Among the HGDP-CEPH panel, populations not considered by Bittles and Black are the Surui and the Karitiana, both isolated and endogamous groups in Brazil, for whom we estimated that nearly all individuals are consanguineous. This can be explained by the small population sizes from which the individuals were sampled and the history of peopling of the Americas. The Surui individuals were sampled from a single village of 85 inhabitants in the 1980s (reviewed in Calafell et al21). The Karitiana individuals, also sampled in the 1980s, come from a population numbering less than 150 people and comprise essentially one family in a single village.22 In addition, the isolated Amazonian populations have been shown to have the lowest genetic diversity worldwide, likely because of serial founder effects along the colonization routes of the Americas.23

We found that our genome-based estimate was highly variable (see Figure 1 and ellipses in Supplementary Figure 2). Hence, it can be seen as unreliable depending on the goal of the study. The genome-based and genealogy-based approaches are in fact complementary. The former is probably best for homozygosity mapping and genetic studies and the latter for anthropological studies. Thus, when studying a population, it would be most informative to have both types of information.

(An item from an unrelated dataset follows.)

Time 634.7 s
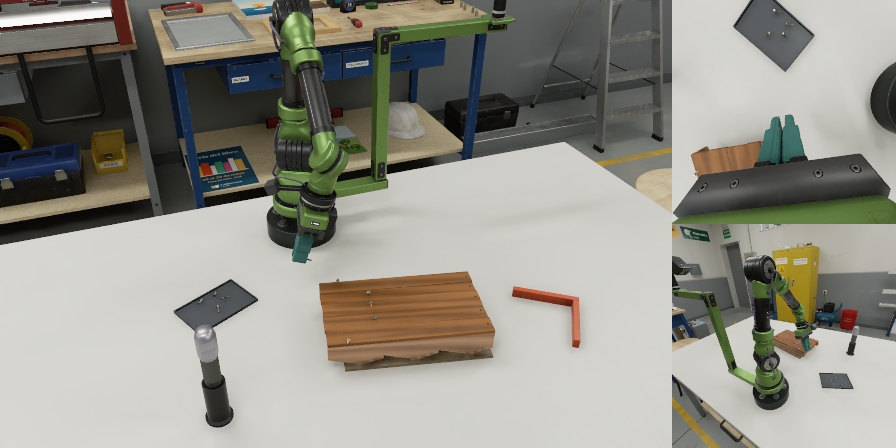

Previous studies9, 24, 25 have highlighted the risk of overestimating inbreeding coefficients when the studied markers are in LD. The strategy developed here, which consists of generating several sparse maps, seems to be a reliable strategy that avoids losing as much information as when a single sparse map is considered. Recently, Browning and Browning26 proposed a new method for HBD detection that incorporates a comprehensive LD model. The method was developed for the study of outbred individuals of Northern European ancestry and does not allow estimating F. However, if the method were modified to estimate F, then it would be interesting to apply it to the HGDP-CEPH panel where consanguinity and diverse populations are present.

Inferring relationships from the genome has been used to check the relationship between two individuals with the goal of data cleaning or genealogy reconstruction.27, 28, 29 To our knowledge, this is the first study in which genome-wide genotypes of (singleton) individuals are used to assess mating-type preferences. The method we proposed can be used with any population-based sample genotyped with SNP chips to infer the frequency of consanguineous marriages in the population and estimate, for each individual, the probability of being inbred. No genealogical information is required, thus avoiding self-reported data or detailed pedigree studies. This method and the results obtained on the HGDP-CEPH panel will be useful in disease studies to evaluate the impact of consanguinity but also more generally to describe marriage patterns in human populations.